-
Notifications
You must be signed in to change notification settings - Fork 27
Mobile Safari Performance
The goal of this page is to assess performance and/or functionality differences between Mobile Safari (especially iPad mobile Safari) and desktop browsers.
The sections below add a bit more color to the following key points:
- Tortoise has not yet been optimized for either CPU or Memory performance.
- Mobile safari is a slower browser using more limited hardware and is disproportionately slower to execute non-optimized Javascript.
- Moving computation onto a separate thread would ameliorate some of these problems, but would take serious time and thought.
- An improved event loop may help to provide a better user experience, and is in the pipeline to be released alongside authoring.
- Setting the speed-slider to a lower speed is a temporary work around that may give a more responsive user experience.
Tortoise Javascript has not been optimized for performance.
In the process of profiling there are a few areas of code which could be tuned to make the "Trout" simulation faster, but there is no guarantee that the optimizations would be beneficial to all models.
For example, the tested "Trout" model had an operation where each member of a turtleset counted the members of that turtleset.
While this process ends up being expensive for this model, optimizing it would likely make other primitives (such as hatch
and die
) slower.
Javascript memory usage is another speculative area for optimization. This could have an especially big performance impact on devices like the iPad which are quite memory-constrained. We can see in Chrome that there is increasing memory use over time as the application is run. This indicates a probability (although it is not entirely certain) that the engine has memory leaks. Which could cause degraded performance over time. Additionally, we see relatively frequent Garbage Collections (GCs) in Chrome. GCs temporarily pause the simulation (for a millisecond or two) while cleaning up memory that has been used. While it may be possible to optimize memory usage to reduce garbage collection, doing so may adversely affect performance and so needs to be done carefully. Done correctly, optimizing memory usage could lead to increased performance in computation speed and decreased use of memory, but it would require an investment of time to determine where memory usage could be reduced without adversely impacting simulation speed.
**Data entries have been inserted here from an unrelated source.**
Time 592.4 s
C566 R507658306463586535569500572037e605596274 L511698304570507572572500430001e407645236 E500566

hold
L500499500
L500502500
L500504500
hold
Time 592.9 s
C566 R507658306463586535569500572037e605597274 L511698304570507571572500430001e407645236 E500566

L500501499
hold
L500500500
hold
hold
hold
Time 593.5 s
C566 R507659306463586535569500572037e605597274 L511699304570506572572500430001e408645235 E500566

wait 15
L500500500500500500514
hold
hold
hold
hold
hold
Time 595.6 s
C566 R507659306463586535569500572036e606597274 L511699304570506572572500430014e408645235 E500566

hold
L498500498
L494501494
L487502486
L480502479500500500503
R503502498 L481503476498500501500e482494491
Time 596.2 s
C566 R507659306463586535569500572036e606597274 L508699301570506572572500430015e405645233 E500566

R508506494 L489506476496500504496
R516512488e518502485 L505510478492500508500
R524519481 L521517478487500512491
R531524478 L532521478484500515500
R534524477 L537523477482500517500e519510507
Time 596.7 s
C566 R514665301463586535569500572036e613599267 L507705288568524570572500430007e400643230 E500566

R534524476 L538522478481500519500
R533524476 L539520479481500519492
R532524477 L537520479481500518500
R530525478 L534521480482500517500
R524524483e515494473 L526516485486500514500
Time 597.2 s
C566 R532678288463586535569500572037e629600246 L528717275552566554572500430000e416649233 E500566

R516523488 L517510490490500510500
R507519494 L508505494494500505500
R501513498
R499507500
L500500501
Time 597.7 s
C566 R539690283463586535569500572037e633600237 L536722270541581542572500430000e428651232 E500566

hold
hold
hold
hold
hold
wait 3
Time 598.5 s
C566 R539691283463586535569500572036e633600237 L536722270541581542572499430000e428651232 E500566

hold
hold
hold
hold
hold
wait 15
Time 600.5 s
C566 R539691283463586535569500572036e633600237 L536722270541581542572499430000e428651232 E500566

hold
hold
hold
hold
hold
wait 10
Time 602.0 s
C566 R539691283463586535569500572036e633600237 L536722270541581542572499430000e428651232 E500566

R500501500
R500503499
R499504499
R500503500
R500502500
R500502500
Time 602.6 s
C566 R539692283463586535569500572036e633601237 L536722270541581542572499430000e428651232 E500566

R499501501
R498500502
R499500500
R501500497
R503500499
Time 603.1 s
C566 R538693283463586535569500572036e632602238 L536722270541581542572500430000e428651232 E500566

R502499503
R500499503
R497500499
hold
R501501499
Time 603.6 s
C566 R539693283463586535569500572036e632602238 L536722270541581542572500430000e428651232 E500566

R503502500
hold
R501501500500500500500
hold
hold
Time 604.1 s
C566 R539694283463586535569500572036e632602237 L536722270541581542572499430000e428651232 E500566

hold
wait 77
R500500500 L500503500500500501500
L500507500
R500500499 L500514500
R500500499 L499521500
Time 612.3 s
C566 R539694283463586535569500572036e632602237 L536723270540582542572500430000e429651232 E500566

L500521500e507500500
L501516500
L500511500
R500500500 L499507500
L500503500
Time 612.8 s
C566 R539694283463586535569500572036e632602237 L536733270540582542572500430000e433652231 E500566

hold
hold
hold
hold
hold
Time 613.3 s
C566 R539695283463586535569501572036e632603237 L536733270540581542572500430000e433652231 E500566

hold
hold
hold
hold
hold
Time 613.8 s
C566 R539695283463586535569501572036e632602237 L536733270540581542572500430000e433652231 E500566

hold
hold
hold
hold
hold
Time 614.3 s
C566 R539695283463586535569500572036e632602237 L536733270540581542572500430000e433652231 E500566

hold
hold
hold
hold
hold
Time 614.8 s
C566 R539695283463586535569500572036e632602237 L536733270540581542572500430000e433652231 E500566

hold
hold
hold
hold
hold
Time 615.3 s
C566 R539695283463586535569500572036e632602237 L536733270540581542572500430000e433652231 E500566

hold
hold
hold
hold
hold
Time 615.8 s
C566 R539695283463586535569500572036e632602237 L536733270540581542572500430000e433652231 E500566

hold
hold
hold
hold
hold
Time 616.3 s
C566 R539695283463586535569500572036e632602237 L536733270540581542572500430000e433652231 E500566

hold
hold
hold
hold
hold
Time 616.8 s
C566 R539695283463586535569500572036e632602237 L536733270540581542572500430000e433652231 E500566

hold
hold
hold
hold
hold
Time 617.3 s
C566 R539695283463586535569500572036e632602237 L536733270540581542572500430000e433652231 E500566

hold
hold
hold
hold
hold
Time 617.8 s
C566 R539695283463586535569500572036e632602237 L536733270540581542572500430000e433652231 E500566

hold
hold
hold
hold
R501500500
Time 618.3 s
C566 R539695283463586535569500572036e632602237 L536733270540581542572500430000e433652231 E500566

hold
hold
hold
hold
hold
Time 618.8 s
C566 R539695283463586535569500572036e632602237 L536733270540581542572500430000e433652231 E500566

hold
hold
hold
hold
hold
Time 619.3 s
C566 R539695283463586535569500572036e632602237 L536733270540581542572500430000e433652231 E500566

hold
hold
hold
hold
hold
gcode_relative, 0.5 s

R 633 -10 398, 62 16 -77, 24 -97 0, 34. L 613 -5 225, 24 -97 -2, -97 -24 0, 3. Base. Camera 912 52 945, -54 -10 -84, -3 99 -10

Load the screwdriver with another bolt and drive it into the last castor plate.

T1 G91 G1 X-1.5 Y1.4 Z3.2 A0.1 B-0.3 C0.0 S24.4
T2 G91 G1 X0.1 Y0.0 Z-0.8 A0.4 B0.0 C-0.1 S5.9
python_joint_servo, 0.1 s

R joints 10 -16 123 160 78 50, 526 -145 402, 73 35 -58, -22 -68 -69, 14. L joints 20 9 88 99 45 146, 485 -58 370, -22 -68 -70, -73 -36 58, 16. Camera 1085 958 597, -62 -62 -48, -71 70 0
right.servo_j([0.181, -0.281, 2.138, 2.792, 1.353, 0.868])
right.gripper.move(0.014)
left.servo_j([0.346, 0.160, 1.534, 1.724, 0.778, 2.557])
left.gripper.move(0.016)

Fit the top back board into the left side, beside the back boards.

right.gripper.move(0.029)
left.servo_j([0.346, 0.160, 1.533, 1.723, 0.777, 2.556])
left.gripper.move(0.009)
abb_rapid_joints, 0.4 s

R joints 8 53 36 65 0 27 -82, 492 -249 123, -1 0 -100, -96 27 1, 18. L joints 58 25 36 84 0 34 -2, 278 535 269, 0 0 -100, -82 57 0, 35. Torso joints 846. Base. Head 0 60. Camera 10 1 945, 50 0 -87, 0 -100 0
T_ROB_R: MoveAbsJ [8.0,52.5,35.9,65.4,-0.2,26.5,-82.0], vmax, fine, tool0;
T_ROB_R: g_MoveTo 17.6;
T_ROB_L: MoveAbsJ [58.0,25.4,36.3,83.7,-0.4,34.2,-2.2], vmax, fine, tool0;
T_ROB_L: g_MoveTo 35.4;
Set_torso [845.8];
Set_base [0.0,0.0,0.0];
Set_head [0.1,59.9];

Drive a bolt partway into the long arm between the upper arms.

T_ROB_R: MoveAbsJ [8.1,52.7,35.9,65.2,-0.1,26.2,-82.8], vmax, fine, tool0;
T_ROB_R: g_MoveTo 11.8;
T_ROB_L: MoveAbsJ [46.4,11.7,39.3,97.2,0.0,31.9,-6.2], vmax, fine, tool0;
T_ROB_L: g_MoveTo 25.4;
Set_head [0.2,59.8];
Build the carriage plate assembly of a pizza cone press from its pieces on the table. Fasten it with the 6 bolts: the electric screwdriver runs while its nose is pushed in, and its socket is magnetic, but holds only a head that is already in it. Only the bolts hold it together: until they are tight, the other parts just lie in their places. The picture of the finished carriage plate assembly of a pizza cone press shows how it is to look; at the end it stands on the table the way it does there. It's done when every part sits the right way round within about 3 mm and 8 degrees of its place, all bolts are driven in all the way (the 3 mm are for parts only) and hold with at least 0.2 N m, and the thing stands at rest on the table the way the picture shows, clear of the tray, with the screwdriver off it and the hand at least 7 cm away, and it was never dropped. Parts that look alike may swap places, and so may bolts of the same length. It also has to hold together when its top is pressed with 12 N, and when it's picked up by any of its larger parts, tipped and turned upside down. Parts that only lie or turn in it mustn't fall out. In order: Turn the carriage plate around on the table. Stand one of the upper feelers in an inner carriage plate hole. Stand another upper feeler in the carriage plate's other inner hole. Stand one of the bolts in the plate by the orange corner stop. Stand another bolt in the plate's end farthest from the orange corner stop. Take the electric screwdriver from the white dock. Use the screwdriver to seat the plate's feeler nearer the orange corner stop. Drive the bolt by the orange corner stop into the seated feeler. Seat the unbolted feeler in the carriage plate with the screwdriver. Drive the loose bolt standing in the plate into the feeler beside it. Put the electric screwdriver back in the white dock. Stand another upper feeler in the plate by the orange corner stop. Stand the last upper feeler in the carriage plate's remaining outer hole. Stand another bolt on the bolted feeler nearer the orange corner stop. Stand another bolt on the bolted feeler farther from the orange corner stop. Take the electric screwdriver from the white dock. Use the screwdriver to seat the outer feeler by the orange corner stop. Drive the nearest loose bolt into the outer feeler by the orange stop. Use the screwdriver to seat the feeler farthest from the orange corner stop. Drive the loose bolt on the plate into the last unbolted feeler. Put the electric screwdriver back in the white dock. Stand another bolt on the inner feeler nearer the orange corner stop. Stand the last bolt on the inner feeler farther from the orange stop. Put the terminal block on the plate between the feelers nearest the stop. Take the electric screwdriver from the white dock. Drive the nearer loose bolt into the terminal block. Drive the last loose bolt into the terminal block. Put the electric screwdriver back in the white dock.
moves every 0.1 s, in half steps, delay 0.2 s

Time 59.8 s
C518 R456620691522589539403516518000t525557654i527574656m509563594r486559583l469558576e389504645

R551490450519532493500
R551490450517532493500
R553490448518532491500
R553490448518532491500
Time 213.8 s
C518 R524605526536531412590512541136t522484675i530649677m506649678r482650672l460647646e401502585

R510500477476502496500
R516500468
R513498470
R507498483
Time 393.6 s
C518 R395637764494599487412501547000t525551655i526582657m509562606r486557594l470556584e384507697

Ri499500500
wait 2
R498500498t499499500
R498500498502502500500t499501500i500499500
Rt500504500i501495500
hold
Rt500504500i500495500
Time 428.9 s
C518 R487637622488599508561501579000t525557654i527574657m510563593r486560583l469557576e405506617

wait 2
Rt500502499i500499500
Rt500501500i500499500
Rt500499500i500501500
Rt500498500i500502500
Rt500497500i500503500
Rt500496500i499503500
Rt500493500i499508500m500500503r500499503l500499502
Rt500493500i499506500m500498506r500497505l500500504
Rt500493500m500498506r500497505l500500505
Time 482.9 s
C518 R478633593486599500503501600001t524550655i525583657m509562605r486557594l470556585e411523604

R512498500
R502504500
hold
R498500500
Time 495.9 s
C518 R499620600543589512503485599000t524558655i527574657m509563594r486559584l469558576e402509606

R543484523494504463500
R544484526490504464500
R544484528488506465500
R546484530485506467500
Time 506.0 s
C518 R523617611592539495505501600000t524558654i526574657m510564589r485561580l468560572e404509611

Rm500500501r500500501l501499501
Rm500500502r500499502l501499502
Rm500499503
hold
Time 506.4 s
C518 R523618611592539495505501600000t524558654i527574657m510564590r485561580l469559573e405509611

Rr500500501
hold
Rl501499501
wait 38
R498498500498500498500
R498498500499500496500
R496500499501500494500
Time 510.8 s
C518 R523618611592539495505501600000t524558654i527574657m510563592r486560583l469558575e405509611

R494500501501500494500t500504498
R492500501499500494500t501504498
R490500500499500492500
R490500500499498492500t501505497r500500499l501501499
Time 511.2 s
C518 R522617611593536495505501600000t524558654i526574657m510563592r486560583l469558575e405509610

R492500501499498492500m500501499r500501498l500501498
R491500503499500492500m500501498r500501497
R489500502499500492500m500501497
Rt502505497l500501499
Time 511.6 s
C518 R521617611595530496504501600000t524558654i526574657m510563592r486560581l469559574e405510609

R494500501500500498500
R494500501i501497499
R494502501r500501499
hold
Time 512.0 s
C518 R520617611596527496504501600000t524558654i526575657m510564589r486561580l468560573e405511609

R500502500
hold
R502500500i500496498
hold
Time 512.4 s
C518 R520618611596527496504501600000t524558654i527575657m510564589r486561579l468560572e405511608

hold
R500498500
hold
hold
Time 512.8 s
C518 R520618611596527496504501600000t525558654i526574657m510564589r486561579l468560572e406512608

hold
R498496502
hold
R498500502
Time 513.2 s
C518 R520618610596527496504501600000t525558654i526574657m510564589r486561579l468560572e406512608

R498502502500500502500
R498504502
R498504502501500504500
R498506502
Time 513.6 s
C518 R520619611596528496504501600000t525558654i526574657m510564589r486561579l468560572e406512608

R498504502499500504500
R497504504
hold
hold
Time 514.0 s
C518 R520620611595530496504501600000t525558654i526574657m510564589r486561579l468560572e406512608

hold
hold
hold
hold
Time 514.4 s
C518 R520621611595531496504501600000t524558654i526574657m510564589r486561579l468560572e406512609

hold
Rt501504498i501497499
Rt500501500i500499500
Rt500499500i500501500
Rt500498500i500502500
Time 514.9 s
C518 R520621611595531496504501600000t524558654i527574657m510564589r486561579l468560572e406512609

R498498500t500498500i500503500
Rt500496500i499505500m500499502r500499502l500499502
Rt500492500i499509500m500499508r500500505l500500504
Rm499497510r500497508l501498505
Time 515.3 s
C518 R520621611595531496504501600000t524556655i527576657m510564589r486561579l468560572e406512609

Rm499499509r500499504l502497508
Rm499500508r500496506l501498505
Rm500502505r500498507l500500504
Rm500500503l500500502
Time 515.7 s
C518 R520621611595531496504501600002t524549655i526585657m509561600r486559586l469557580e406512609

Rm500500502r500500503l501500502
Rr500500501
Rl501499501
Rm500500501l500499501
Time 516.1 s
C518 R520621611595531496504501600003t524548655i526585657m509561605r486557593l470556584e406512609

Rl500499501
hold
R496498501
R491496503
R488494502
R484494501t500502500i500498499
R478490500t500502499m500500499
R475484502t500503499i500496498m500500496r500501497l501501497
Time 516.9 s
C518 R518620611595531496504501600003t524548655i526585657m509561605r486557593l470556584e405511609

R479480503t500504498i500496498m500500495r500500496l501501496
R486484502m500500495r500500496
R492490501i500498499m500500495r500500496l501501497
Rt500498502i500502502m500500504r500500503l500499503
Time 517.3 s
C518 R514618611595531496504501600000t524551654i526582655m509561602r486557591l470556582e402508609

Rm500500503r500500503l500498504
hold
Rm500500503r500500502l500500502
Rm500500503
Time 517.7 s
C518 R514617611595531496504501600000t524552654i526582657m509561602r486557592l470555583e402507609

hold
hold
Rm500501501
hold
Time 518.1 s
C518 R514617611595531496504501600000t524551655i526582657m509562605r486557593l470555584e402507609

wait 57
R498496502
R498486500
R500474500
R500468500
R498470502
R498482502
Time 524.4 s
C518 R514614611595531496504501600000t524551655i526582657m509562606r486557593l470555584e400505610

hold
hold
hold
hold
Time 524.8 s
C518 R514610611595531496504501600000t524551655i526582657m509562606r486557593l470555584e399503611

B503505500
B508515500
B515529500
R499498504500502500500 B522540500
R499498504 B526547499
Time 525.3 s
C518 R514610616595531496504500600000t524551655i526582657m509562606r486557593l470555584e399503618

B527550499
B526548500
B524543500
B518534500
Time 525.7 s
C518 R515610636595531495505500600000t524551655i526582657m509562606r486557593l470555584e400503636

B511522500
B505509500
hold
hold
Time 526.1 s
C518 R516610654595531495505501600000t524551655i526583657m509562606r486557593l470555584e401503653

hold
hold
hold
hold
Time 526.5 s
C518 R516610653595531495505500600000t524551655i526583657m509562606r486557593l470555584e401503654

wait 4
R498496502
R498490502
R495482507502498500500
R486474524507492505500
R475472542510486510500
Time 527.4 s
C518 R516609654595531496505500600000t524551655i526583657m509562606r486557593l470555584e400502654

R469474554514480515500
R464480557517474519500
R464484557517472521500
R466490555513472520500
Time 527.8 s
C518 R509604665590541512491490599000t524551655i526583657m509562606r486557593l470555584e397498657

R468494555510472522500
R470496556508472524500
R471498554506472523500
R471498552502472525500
Currently, all of our computations take place in the same thread as the view. This is nice from the perspective of keeping the code simple, but it means that we have to negotiate sharing the view with computation, which we do via the event loop (see below). Long-term, it would be nice to move all of our engine computation to a background thread via javascript web workers. This would allow for a responsive UI along with a more consistent simulation speed (hopefully). It would reflect a significant architectural change in the application, however, and will require time.
Tortoise runs by installing a timer using setTimeout
and periodically calling the update method goForever()
.
This method does the meat of calculating world changes and updating the view.
In Chrome, we find that the goForever()
method which runs the main event loops runs in 100-150ms.
In Safari, the goForever()
method takes at least 350ms.
In the iOS Simulator, the goForever()
method takes about 3s.
Additionally, differences in the precision of setTimeout
affect the event loop.
While setTimeout
takes a number of milliseconds to wait before calling the function, the actual number of milliseconds waited varies greatly by browser.
In particular, mobile Safari seems to be highly variable in the amount of time waited.
This causes it to be more likely to attempt to compute two ticks at one time, which is noticeably slower.
To work around these difficulties and get somewhat more usable performance in iOS, the user can decrease the speed at which the model is run. This leads to about one view update every 2 seconds. While we would prefer to have many view updates per second, this at least increases the feeling of responsiveness. The event loop should be re-examined in greater depth after the authoring changes have been merged, as these will substantially alter the structure of the event loop.
Testing for this report used the following tools:
- The iOS simulator with iPad2 / iOS 7 and Safari iOS developer tools
- Safari Version 7.1 on Apple OS X 10.9.5 with developer tools
- Google Chrome 38.0.2125.111 for Mac with developer tools
Testing across three different browsers gives us different information about how the program is running and what sort of things might cause performance problems.
I have done a simple array benchmark across all three browsers with the following results (more is better):
| measured operation | Chrome | Safari | Mobile Safari |
|----------------------------------|------------|------------|---------------|
| push | 28,223,021 | 18,914,461 | 6,382,836 |
| unshift | 1,577,820 | 2,362,080 | 1,311,721 |
| direct array assignment | 21,249,285 | 18,308,792 | 6,066,533 |
| fixed array assignment | 24,768,013 | 18,462,508 | 5,544,585 |
| direct array assignment w/length | 33,556,145 | 17,067,435 | 5,955,050 |
Array operations are relatively common in Tortoise code, and this benchmark shows that might expect desktop chrome to be at least 4-5 times faster than Mobile Safari.
This was not tested in Chrome for iOS. It is unlikely that Chrome for iOS would result in measurably different performance from Mobile Safari, given that both use the same backend components.